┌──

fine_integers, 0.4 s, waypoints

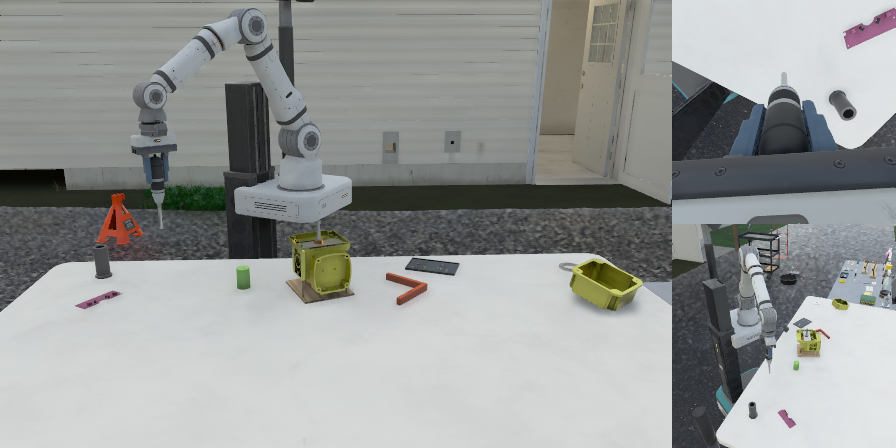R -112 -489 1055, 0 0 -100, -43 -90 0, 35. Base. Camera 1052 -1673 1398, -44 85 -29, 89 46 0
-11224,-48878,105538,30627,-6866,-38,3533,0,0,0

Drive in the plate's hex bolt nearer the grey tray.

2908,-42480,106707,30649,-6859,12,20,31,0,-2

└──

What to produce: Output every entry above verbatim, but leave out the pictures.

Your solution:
fine_integers, 0.4 s, waypoints

R -112 -489 1055, 0 0 -100, -43 -90 0, 35. Base. Camera 1052 -1673 1398, -44 85 -29, 89 46 0
-11224,-48878,105538,30627,-6866,-38,3533,0,0,0

Drive in the plate's hex bolt nearer the grey tray.

2908,-42480,106707,30649,-6859,12,20,31,0,-2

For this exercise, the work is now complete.